Examples of simulations obtained for various values of $\psi $ and illustrative values of $\Theta=0.01 \lambda/D$ and $\varepsilon=10^{-7}$ are shown in Fig. 6. In this example, the full expression given in Eq. (20) is used, showing the rings produced by the Bessel function. Since there is no noise in this representation, the twin images of the planet can be seen in the 4 images corresponding to $\psi $ values of $\pi , \pi /2, \pi /10$, and $\pi /20$. The detection is optimal for $\psi=\pi/10$. The effect of using a small $\psi $ value is more clearly visible in Fig. 7 for a simulated photon counting image of the focal plane of Fig. 6. The number of photons in the planet is about 500 in both cases. Owing to leakage, the number of photons in the image is about 9000 for $\psi=\pi/10$ and 340 000 for $\psi =\pi $.

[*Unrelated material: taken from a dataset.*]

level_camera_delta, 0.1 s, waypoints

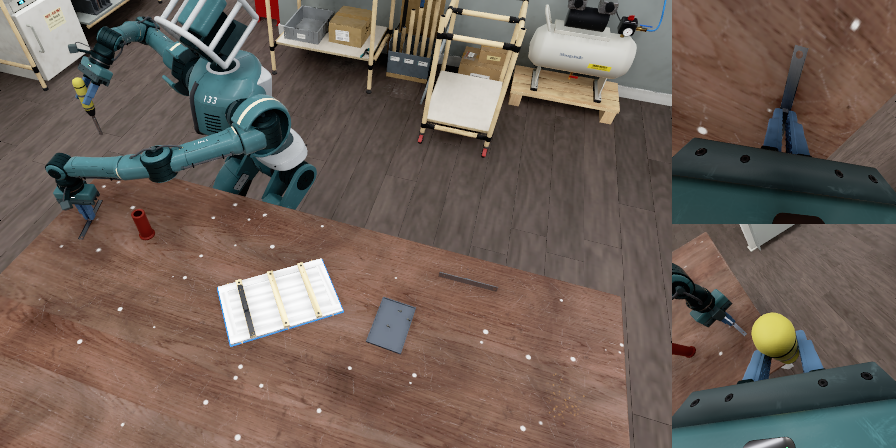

5 ARC used with diluted apertures

As already mentioned, ARC can be used only if the aperture is invariant under a rotation by an angle $\psi $. For a single circular aperture, $\psi $ may take any value between 0 and $\pi $, the values between 0 and $-\pi$ duplicating these former ones. For diluted apertures, depending on their number and configuration, there may be a few values of $\psi $ satisfying the condition $P(r,\theta)=P(r,\theta-\psi)$. We note that a rotation of $-\psi$ provides the same result.

A basic configuration is a distribution of apertures equally spaced along a circle. The number of discrete values of $\psi $ varies with the number of apertures and are those (absolute value or modulo $\pi $) that can be used to reproduce after rotation the diluted pattern so as to superimpose any couple of individual apertures.

We begin with the basic 2-telescope Bracewell interferometer an example of which is the project FKSI (Danchi et al. 2003; Danchi & Lopez 2007), where a single rotation $\psi =\pi $ allowed. For 3 apertures forming an equilateral triangle, there is still only one rotation fulfilling the requirement and corresponding to $\psi=2 \pi /3$, since the other rotation $4 \pi /3$ or $-2 \pi /3$ provides the same result. For 4 apertures, there are 2 values, $\pi/2$ and $\pi $. The number of different rotations for a regular polygonal configuration of N apertures is the integer part of N/2. An even number of apertures allows us to use the most resolving $\pi $ angle of rotation for $\psi $.

For illustration, we show in Fig. 8 a system of 5 apertures in a pentagon configuration, the apertures being denoted A, B,C,D and E. There are 4 possible rotations that can superimpose A to B,C,D or E, leading to the only two different angles of rotation $2 \pi /5$ and $4 \pi /5$, since only the absolute value of $\psi $ matters.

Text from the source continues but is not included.